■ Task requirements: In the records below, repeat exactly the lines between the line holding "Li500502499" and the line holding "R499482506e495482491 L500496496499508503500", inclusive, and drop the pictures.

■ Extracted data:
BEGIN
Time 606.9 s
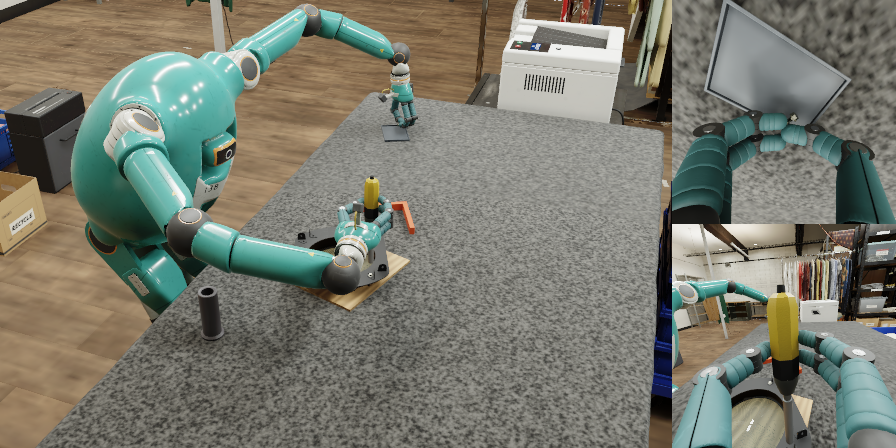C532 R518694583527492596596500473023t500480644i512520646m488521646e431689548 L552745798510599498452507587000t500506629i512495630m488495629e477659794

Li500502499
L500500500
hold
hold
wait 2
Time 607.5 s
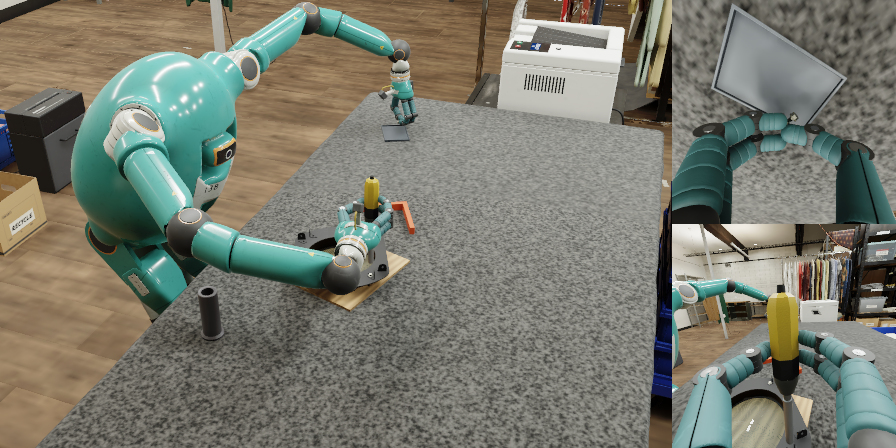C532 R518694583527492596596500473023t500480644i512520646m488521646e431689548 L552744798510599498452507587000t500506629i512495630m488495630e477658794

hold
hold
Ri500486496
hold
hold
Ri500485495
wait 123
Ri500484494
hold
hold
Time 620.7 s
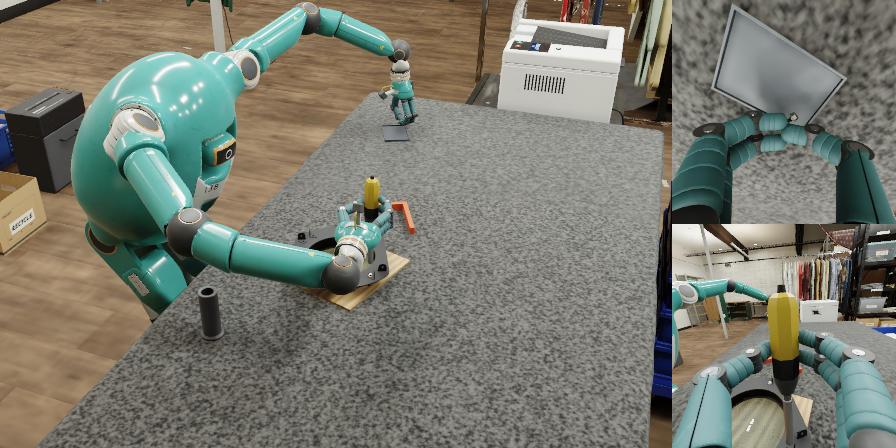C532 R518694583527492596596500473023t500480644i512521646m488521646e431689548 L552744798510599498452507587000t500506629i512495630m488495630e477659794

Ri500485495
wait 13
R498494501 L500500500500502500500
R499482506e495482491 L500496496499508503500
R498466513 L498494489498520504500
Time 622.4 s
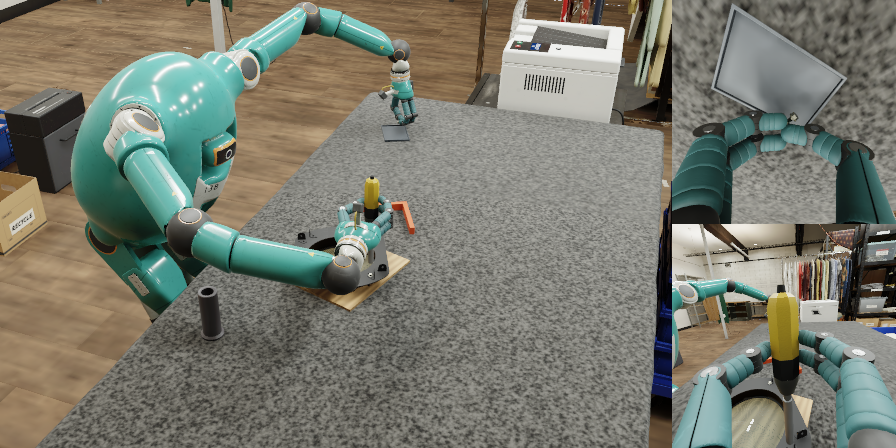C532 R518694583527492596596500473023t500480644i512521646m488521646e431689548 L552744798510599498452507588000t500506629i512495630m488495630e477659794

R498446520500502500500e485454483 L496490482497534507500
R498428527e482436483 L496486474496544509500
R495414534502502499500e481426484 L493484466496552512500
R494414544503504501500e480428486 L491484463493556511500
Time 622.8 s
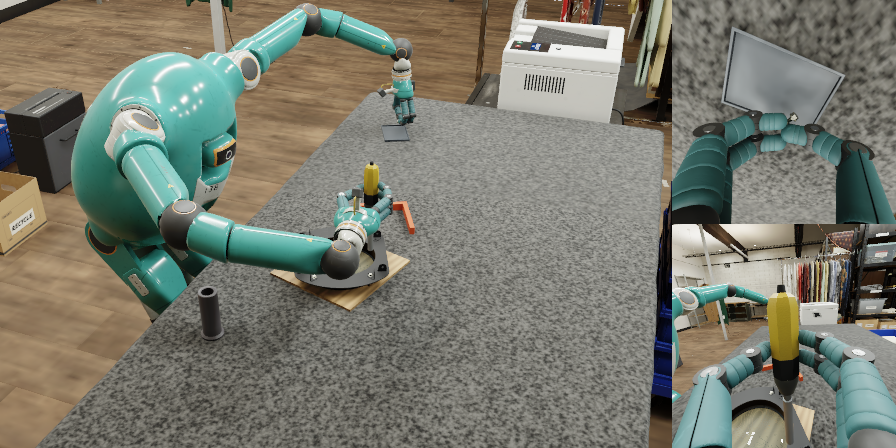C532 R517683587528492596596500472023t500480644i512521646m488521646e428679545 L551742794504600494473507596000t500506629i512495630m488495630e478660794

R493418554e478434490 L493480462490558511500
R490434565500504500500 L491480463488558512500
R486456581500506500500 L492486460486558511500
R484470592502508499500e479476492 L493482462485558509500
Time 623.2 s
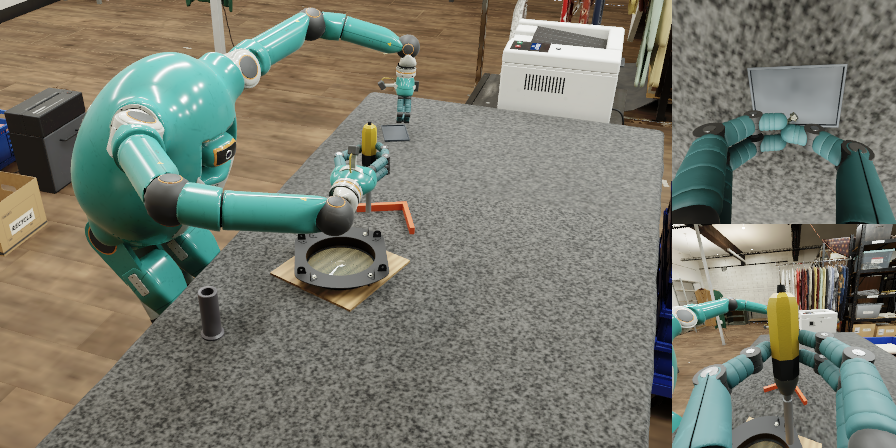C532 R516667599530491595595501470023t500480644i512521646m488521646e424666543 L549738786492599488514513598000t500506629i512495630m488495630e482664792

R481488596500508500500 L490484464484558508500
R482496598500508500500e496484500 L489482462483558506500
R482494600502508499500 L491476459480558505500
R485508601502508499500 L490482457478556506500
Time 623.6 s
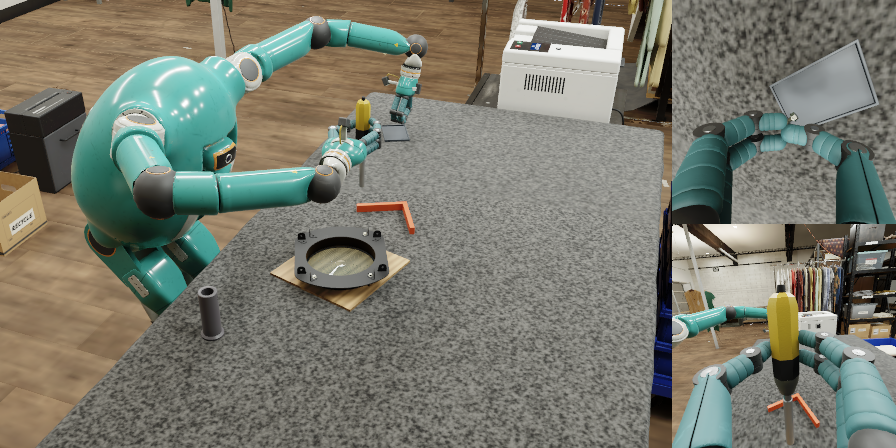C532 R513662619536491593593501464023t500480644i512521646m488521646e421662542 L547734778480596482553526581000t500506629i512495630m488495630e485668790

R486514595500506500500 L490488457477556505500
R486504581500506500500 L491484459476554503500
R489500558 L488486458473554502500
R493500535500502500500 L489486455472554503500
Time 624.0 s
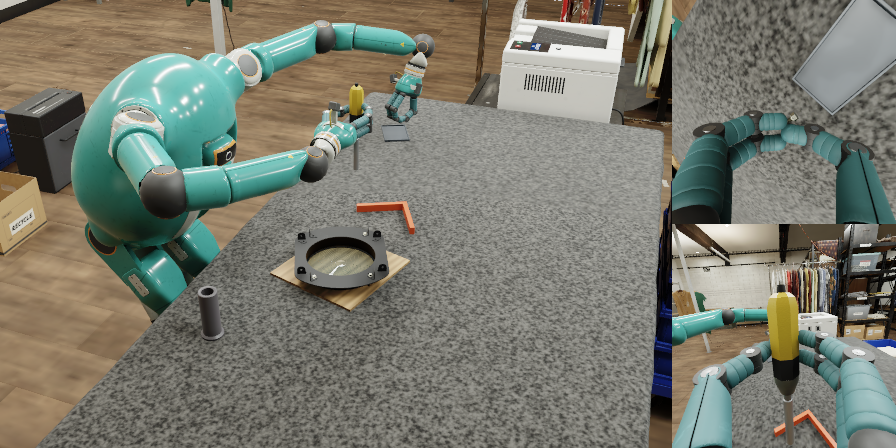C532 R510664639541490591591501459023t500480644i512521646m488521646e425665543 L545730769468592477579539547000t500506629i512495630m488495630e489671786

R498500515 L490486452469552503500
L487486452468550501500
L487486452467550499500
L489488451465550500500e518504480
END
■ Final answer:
Li500502499
L500500500
hold
hold
wait 2
Time 607.5 s
C532 R518694583527492596596500473023t500480644i512520646m488521646e431689548 L552744798510599498452507587000t500506629i512495630m488495630e477658794

hold
hold
Ri500486496
hold
hold
Ri500485495
wait 123
Ri500484494
hold
hold
Time 620.7 s
C532 R518694583527492596596500473023t500480644i512521646m488521646e431689548 L552744798510599498452507587000t500506629i512495630m488495630e477659794

Ri500485495
wait 13
R498494501 L500500500500502500500
R499482506e495482491 L500496496499508503500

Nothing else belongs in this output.